In first-order GE simulations the free energy surface along λ is flattened, however, “hidden” free energy barriers may exist in the space perpendicular to λ. These “hidden” free energy barriers create a sampling challenge due to slow environmental relaxation. To address this, the second-order GE simulation method, the orthogonal space random walk (OSRW) algorithm, was introduced based on the following modified energy function:

$${\text{U}}_{\text{m}}={\text{U}}_{\text{AMOEBA}}(\lambda )+{\text{f}}_{\text{m}}(\lambda )+{\text{g}}_{\text{m}}(\lambda ,F_{\lambda })$$ Equation 4

where g_m(λ, F_λ) is targeted towards −G_AMOEBA(λ, F_λ) the negative of the free energy profile along (λ, F_λ) in the ensemble corresponding to the energy function U_AMOEBA(λ) − G_AMOEBA(λ), and F_λ = ∂U_AMOEBA(λ) ∂λ In contrast to first-order GE methods, OSRW requires two recursion components to be adaptively updated.
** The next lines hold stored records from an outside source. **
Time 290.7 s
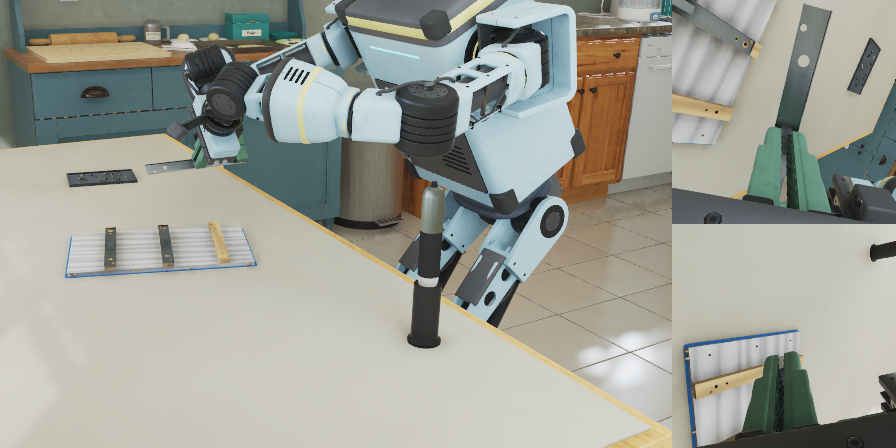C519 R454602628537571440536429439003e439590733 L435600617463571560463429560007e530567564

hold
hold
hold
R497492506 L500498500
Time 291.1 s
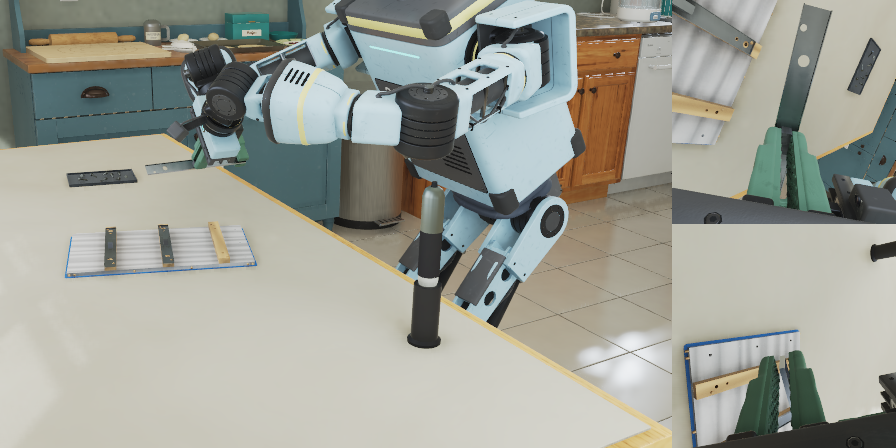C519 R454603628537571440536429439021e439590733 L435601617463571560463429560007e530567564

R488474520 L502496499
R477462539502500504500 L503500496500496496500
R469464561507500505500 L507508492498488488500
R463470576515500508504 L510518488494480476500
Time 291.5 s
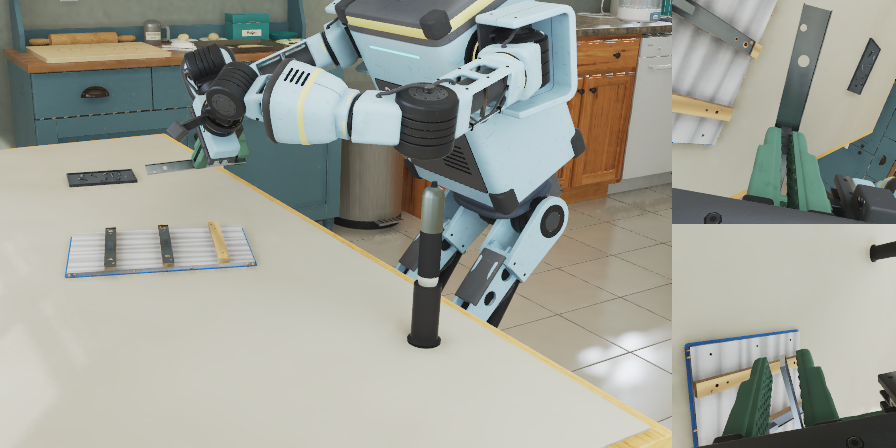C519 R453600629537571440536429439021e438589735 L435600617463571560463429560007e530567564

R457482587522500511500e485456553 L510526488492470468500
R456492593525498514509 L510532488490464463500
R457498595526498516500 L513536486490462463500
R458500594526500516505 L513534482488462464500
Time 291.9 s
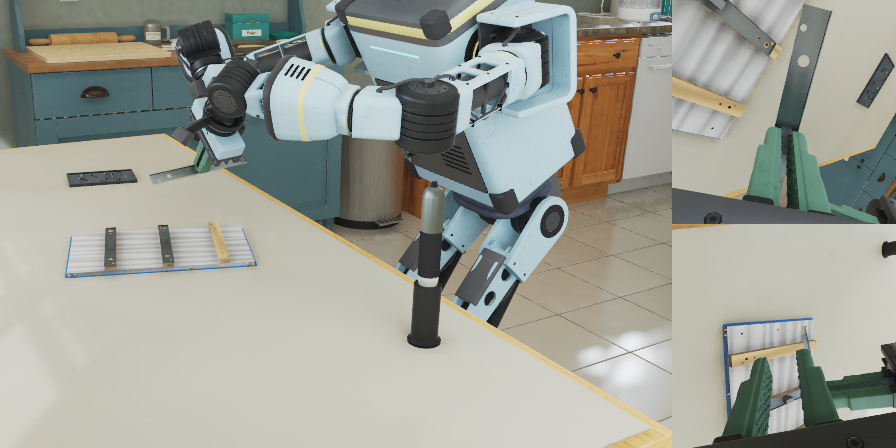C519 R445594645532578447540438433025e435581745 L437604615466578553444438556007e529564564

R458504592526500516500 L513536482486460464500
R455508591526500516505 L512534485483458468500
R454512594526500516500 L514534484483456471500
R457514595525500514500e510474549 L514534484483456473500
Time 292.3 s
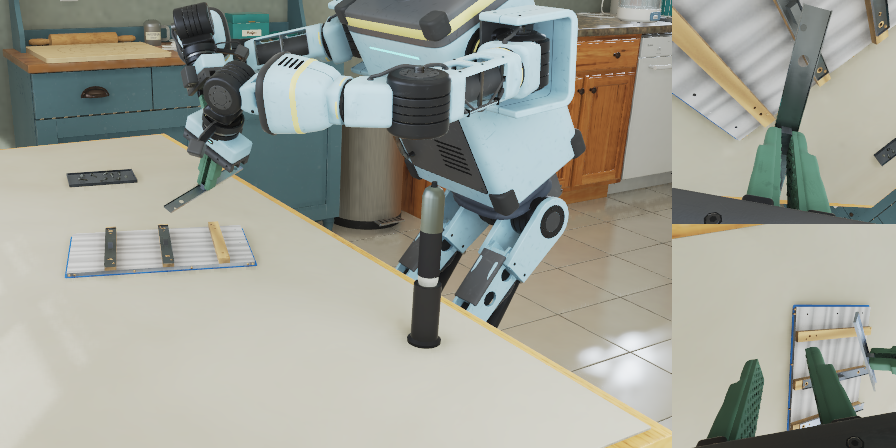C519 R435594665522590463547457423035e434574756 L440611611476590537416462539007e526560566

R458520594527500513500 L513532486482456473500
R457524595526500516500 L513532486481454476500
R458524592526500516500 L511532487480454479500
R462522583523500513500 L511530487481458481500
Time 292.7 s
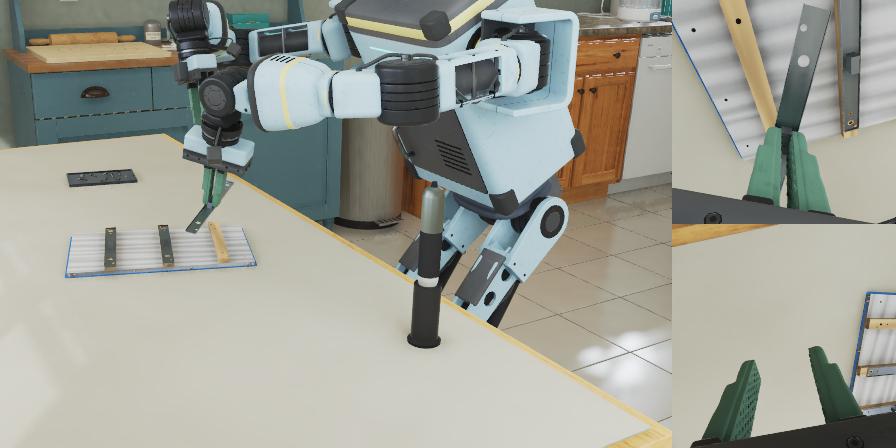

The recursion component responsible for g_m(λ, F_λ) is called the “recursion kernel” and the recursion component responsible for f_m(λ) is called the “recursion slave” because its target − G_AMOEBA(λ) can be determined by the target of g_m(λ, F_λ). In our implementation, the recursion slave is determined using the TI relationship and metadynamics is used for the recursion kernel. However, the recursion kernel can be based on any of the three recursion methods discussed above.
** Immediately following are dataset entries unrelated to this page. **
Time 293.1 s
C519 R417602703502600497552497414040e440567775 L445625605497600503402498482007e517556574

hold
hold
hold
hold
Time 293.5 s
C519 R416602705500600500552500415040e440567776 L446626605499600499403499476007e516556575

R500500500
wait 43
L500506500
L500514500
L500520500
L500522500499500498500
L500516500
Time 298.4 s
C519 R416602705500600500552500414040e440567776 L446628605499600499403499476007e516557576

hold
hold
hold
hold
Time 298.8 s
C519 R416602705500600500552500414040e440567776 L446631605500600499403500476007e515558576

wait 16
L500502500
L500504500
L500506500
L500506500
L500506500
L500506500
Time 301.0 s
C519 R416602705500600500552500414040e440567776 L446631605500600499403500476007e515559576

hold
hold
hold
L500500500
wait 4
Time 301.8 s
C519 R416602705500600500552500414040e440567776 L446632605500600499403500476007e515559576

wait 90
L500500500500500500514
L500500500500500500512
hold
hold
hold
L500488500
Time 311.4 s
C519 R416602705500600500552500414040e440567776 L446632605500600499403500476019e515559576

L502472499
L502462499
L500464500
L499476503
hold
The free energy biasing potential g_m(λ, F_λ) can be obtained by repetitively adding a relatively small Gaussian-shaped repulsive potential:

$$h{e}^{\left(-\frac{{\mid \lambda -\lambda (t_i)\mid }^2}{2w_1^2}\right)}{e}^{\left(-\frac{{\mid F_{\lambda }-F_{\lambda }(t_i)\mid }^2}{2w_2^2}\right)}$$ Equation 5

that is centered at the state [λ(t_i), F_λ(t_i)] being visited at time t_i and thereby discourages the system from often visited configurations. Repeating this procedure builds up the biasing potential

$${\text{g}}_{\text{m}}(\lambda ,F_{\lambda })=\sum _{t_i}h{e}^{\left(-\frac{{\mid \lambda -\lambda (t_i)\mid }^2}{2w_1^2}\right)}{e}^{\left(-\frac{{\mid F_{\lambda }-F_{\lambda }(t_i)\mid }^2}{2w_2^2}\right)}$$ Equation 6

and eventually flattens the underlying curvature of the free energy surface along the (λ, F_λ) space. Then, as in traditional metadynamics simulations, the free energy profile along the reaction coordinate (λ, F_λ) will eventually converge to −G_AMOEBA(λ, F_λ) and is estimated as −g_m(λ, F_λ). For any state λ́, the generalized force distribution should be proportional to e^{{βg_m[λ́F_λ(λ́)]}} and the free energy derivative at each state is

$${\frac{\text{dG}}{\text{d}\lambda }|}_{\acute{\lambda }}=\langle F_{\lambda }(\acute{\lambda })\rangle =\frac{{\int }_{F_{\lambda }}{F}_{\lambda }{\text{e}}^{[\beta {\text{g}}_{\text{m}}(\lambda ,F_{\lambda })]}\delta (\lambda -\acute{\lambda })}{{\int }_{F_{\lambda }}{\text{e}}^{[\beta g_{\text{m}}(\lambda ,F_{\lambda })]}\delta (\lambda -\acute{\lambda })}$$ Equation 7

Following the thermodynamic integration formula, the free energy change between the initial state λ_i (for example λ_i=0) and the target state λ (for example λ=1) is given by

$${\text{G}}_{\text{AMOEBA}}(\lambda )={\int }_{{\lambda }_i}^{\lambda }{\frac{\text{dG}}{\text{d}\lambda }|}_{\acute{\lambda }}\text{d}\acute{\lambda }$$ Equation 8

In our OSRW implementation, the metadynamics strategy described in Eq. 6 serves as the recursion kernel and the TI based formula (Eqs. 7 and 8) serves as the recursion slave with f_m(λ) set recursively as the instantaneous estimation of − G_AMOEBA(λ)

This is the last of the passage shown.